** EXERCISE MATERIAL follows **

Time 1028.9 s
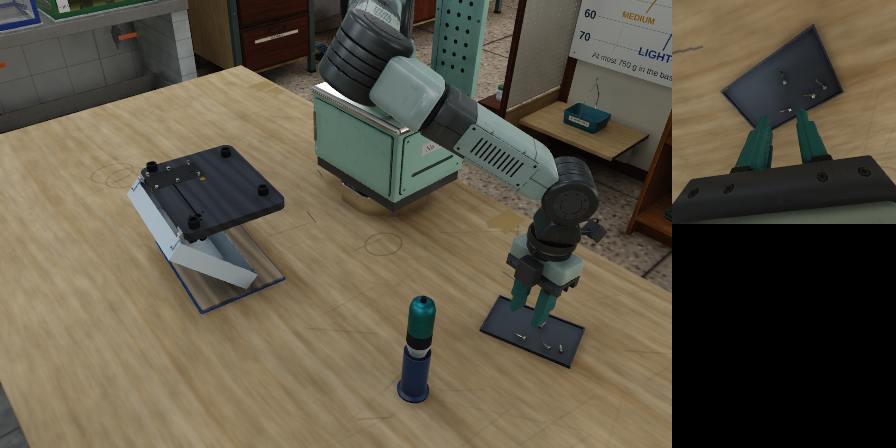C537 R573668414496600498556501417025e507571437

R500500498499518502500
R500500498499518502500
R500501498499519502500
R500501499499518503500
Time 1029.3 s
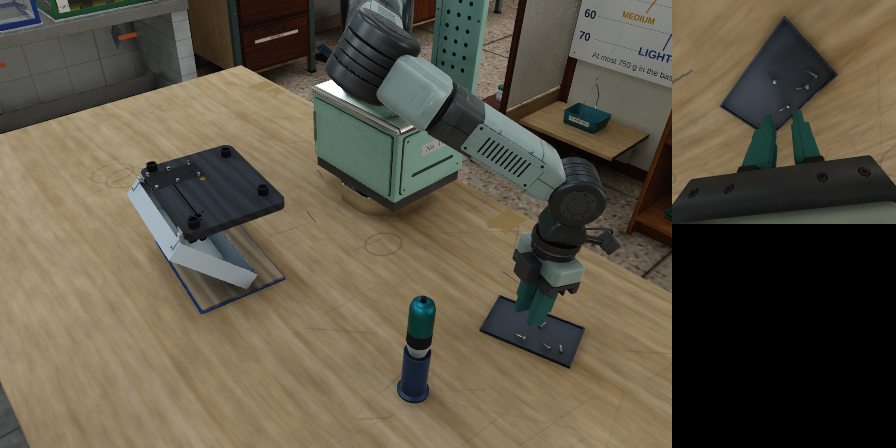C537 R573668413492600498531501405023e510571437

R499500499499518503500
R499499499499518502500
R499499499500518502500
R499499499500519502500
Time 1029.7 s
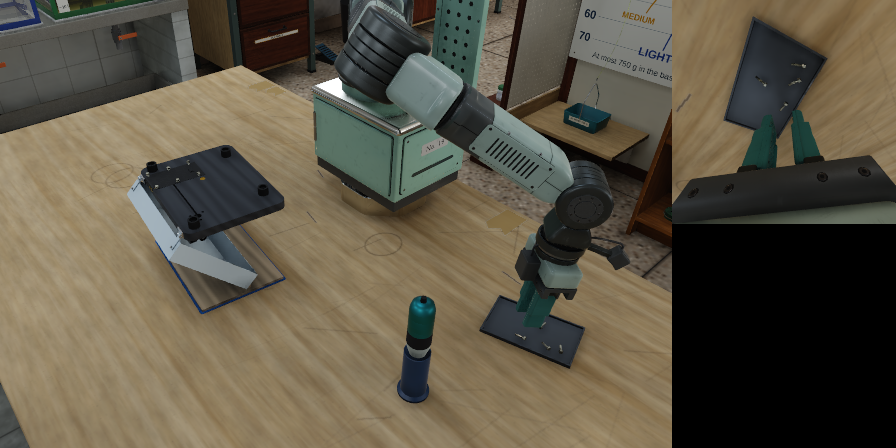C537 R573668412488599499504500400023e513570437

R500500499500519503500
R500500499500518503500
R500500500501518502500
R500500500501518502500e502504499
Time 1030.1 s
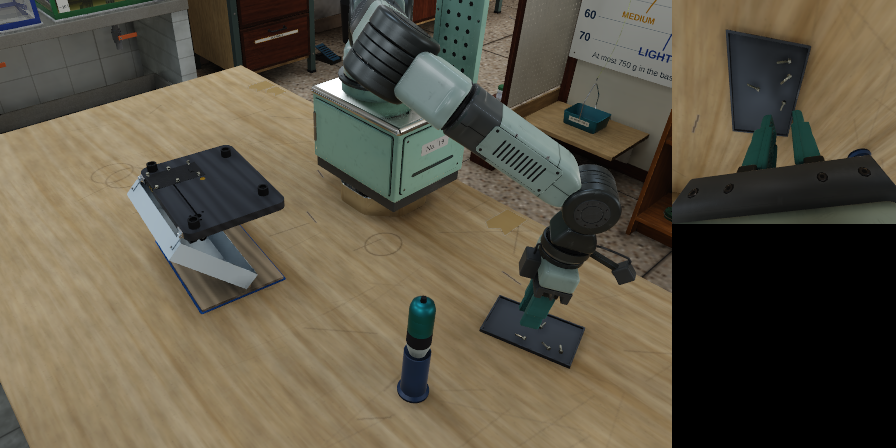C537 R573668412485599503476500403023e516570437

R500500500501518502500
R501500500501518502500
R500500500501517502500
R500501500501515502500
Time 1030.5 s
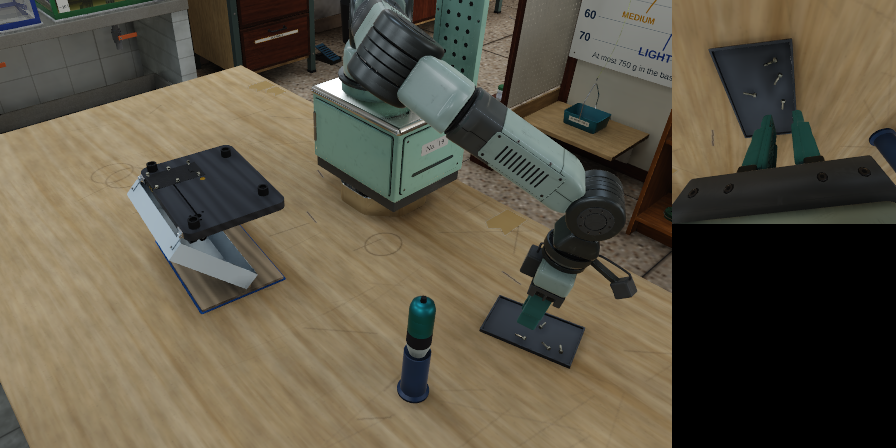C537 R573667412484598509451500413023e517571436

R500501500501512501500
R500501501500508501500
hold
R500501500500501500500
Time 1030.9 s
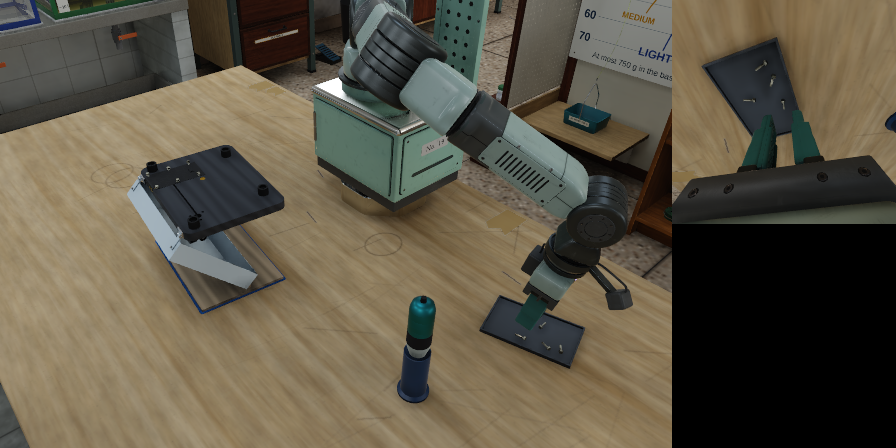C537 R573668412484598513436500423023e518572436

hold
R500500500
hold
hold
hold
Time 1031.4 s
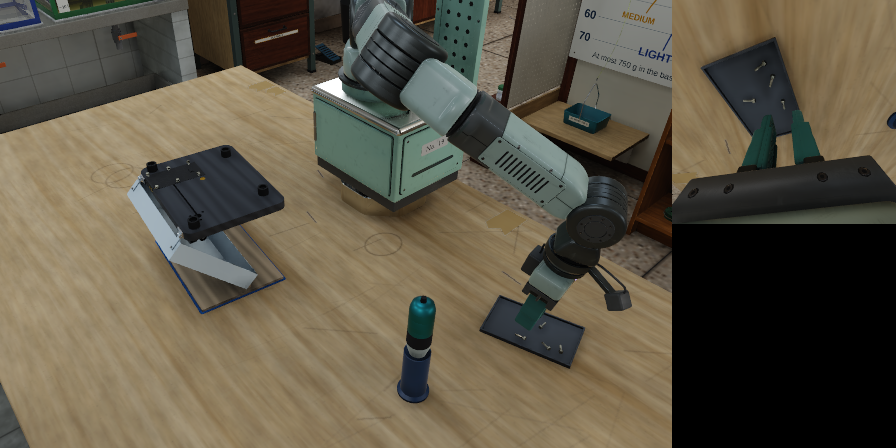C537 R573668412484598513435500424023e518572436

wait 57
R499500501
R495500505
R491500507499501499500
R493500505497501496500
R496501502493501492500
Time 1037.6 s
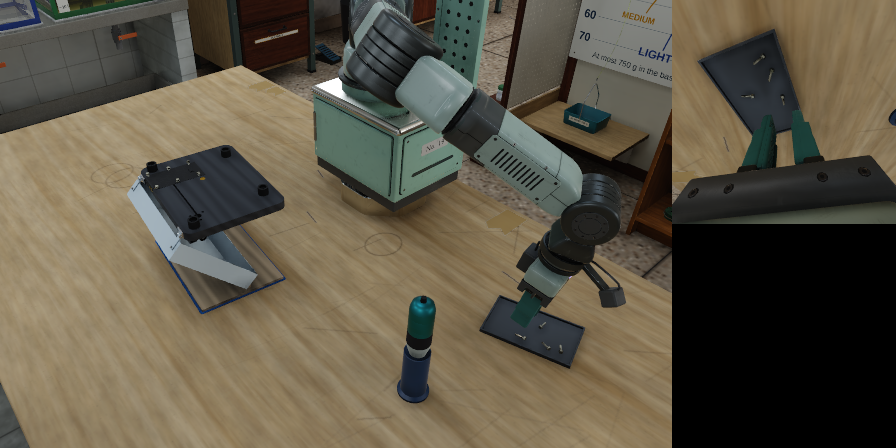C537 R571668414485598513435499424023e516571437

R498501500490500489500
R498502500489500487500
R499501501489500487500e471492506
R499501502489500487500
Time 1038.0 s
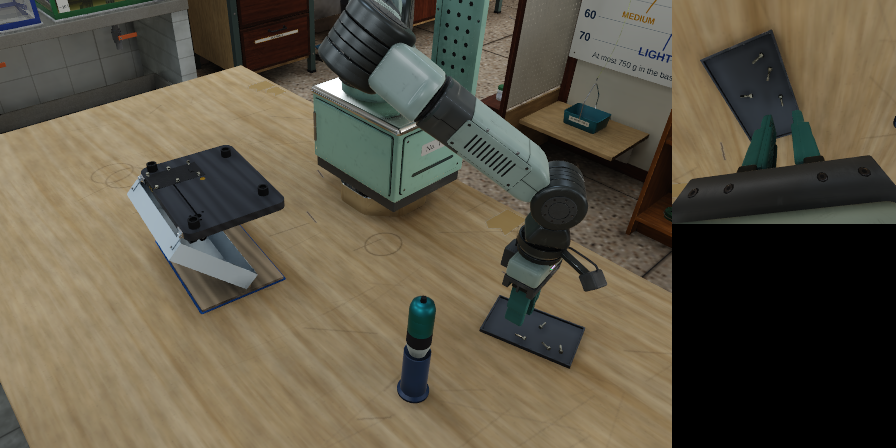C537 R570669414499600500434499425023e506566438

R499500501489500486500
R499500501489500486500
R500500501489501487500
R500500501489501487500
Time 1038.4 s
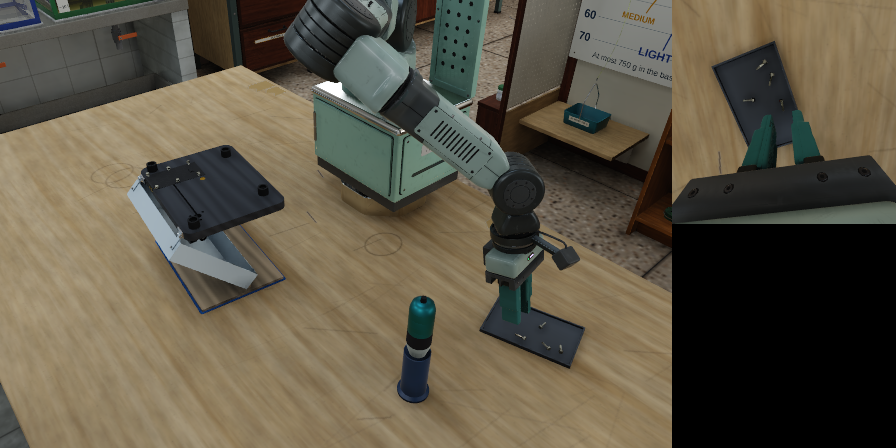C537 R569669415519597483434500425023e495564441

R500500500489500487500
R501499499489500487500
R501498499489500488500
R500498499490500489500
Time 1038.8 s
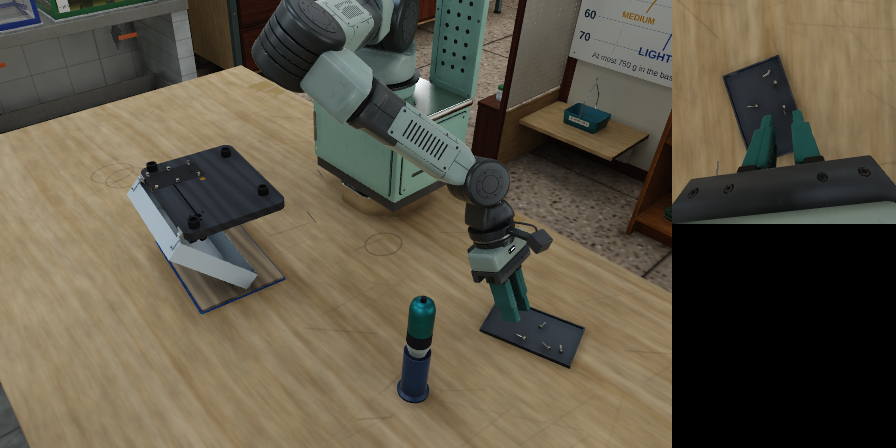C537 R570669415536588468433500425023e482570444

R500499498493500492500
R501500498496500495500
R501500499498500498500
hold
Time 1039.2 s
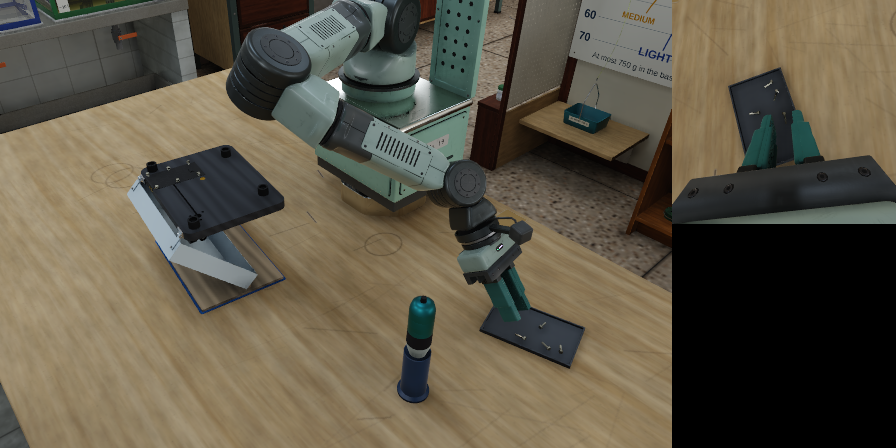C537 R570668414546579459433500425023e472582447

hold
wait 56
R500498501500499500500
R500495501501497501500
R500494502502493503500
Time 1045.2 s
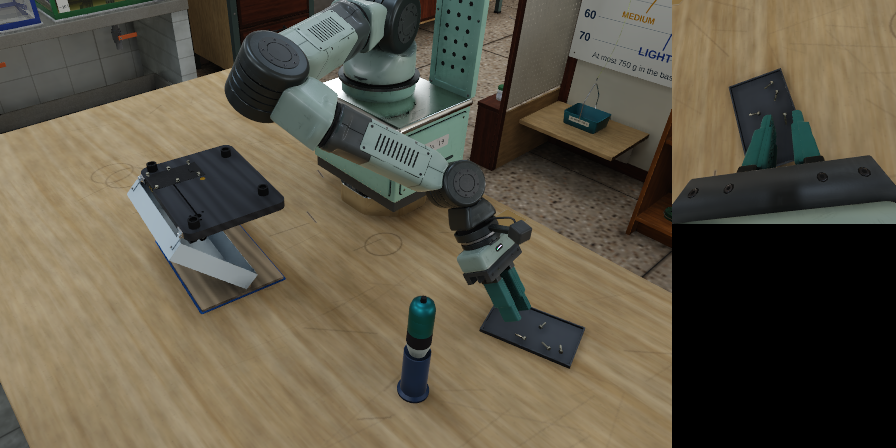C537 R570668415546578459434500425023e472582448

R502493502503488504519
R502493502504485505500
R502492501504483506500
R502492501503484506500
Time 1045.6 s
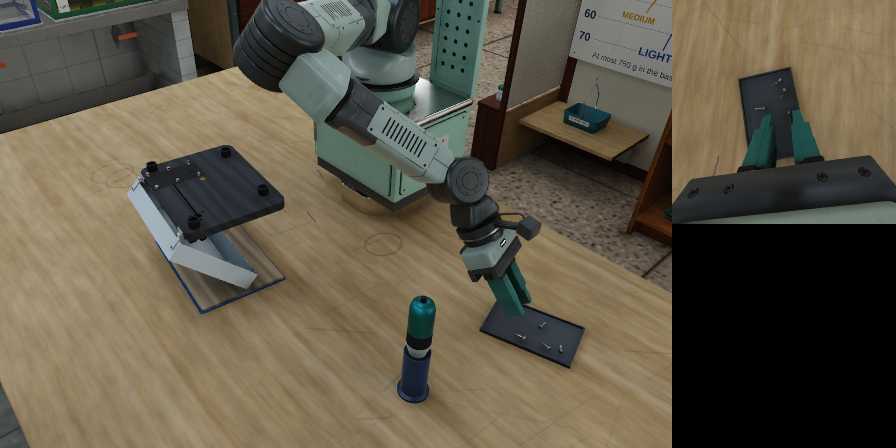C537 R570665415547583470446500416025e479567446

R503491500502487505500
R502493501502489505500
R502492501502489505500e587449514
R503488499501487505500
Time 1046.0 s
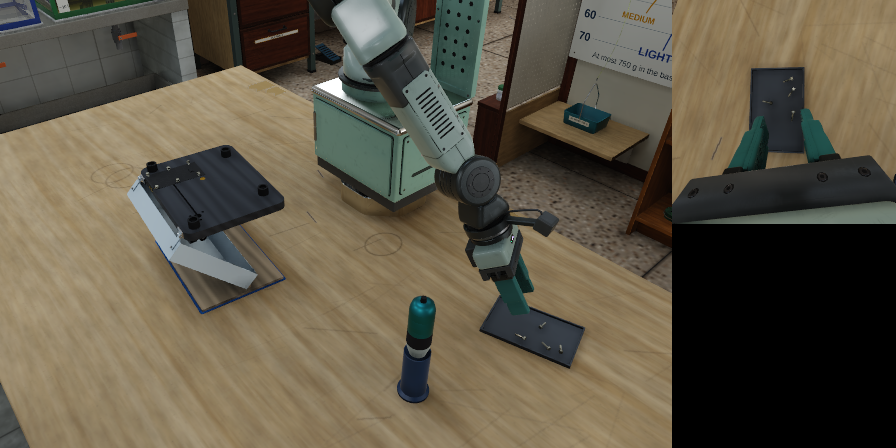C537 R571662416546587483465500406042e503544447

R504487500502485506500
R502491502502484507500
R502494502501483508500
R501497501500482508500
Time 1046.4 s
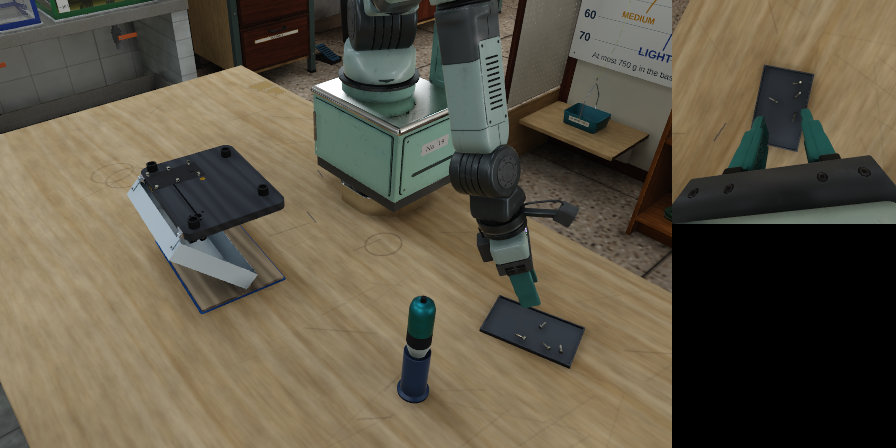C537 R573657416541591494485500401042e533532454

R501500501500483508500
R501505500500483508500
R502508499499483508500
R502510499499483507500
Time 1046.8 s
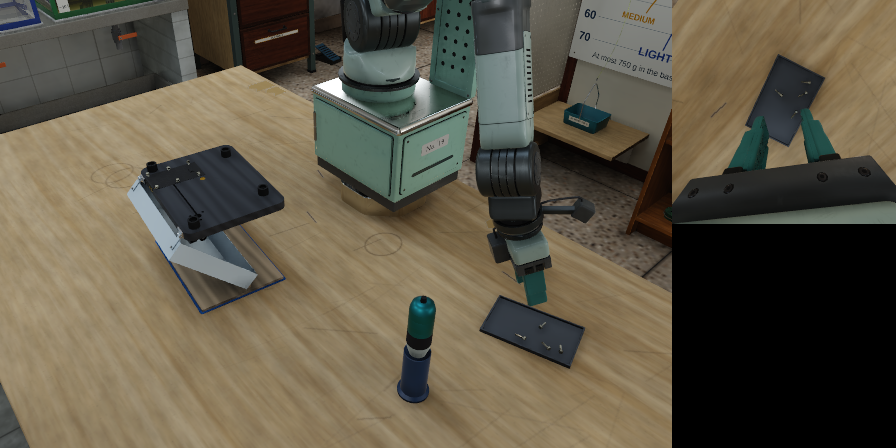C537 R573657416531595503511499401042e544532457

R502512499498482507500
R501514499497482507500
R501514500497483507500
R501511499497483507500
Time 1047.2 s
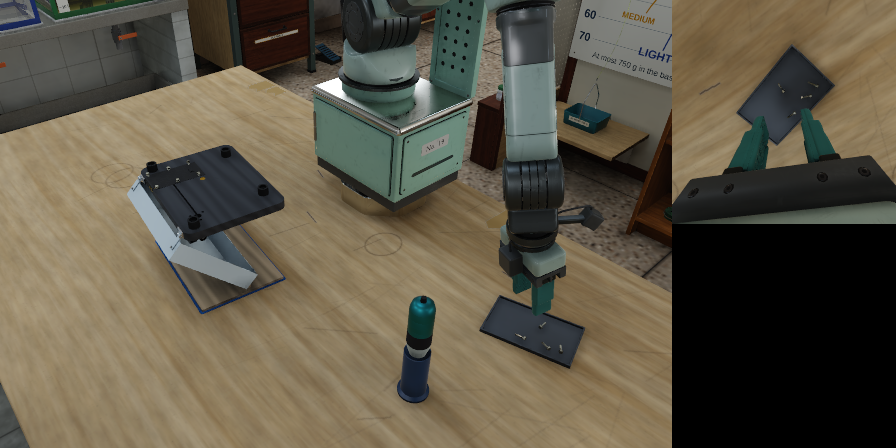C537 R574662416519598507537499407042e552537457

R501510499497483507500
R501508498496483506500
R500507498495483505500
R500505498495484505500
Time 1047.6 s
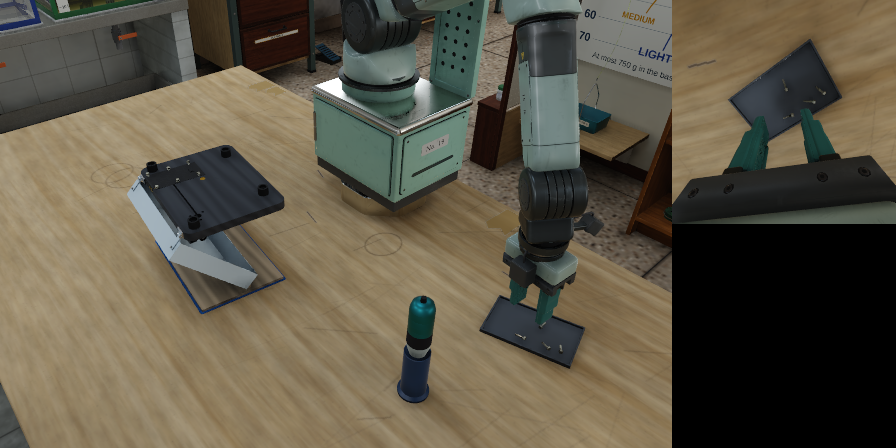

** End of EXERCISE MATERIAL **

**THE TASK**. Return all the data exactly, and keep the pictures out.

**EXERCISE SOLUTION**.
Time 1028.9 s
C537 R573668414496600498556501417025e507571437

R500500498499518502500
R500500498499518502500
R500501498499519502500
R500501499499518503500
Time 1029.3 s
C537 R573668413492600498531501405023e510571437

R499500499499518503500
R499499499499518502500
R499499499500518502500
R499499499500519502500
Time 1029.7 s
C537 R573668412488599499504500400023e513570437

R500500499500519503500
R500500499500518503500
R500500500501518502500
R500500500501518502500e502504499
Time 1030.1 s
C537 R573668412485599503476500403023e516570437

R500500500501518502500
R501500500501518502500
R500500500501517502500
R500501500501515502500
Time 1030.5 s
C537 R573667412484598509451500413023e517571436

R500501500501512501500
R500501501500508501500
hold
R500501500500501500500
Time 1030.9 s
C537 R573668412484598513436500423023e518572436

hold
R500500500
hold
hold
hold
Time 1031.4 s
C537 R573668412484598513435500424023e518572436

wait 57
R499500501
R495500505
R491500507499501499500
R493500505497501496500
R496501502493501492500
Time 1037.6 s
C537 R571668414485598513435499424023e516571437

R498501500490500489500
R498502500489500487500
R499501501489500487500e471492506
R499501502489500487500
Time 1038.0 s
C537 R570669414499600500434499425023e506566438

R499500501489500486500
R499500501489500486500
R500500501489501487500
R500500501489501487500
Time 1038.4 s
C537 R569669415519597483434500425023e495564441

R500500500489500487500
R501499499489500487500
R501498499489500488500
R500498499490500489500
Time 1038.8 s
C537 R570669415536588468433500425023e482570444

R500499498493500492500
R501500498496500495500
R501500499498500498500
hold
Time 1039.2 s
C537 R570668414546579459433500425023e472582447

hold
wait 56
R500498501500499500500
R500495501501497501500
R500494502502493503500
Time 1045.2 s
C537 R570668415546578459434500425023e472582448

R502493502503488504519
R502493502504485505500
R502492501504483506500
R502492501503484506500
Time 1045.6 s
C537 R570665415547583470446500416025e479567446

R503491500502487505500
R502493501502489505500
R502492501502489505500e587449514
R503488499501487505500
Time 1046.0 s
C537 R571662416546587483465500406042e503544447

R504487500502485506500
R502491502502484507500
R502494502501483508500
R501497501500482508500
Time 1046.4 s
C537 R573657416541591494485500401042e533532454

R501500501500483508500
R501505500500483508500
R502508499499483508500
R502510499499483507500
Time 1046.8 s
C537 R573657416531595503511499401042e544532457

R502512499498482507500
R501514499497482507500
R501514500497483507500
R501511499497483507500
Time 1047.2 s
C537 R574662416519598507537499407042e552537457

R501510499497483507500
R501508498496483506500
R500507498495483505500
R500505498495484505500
Time 1047.6 s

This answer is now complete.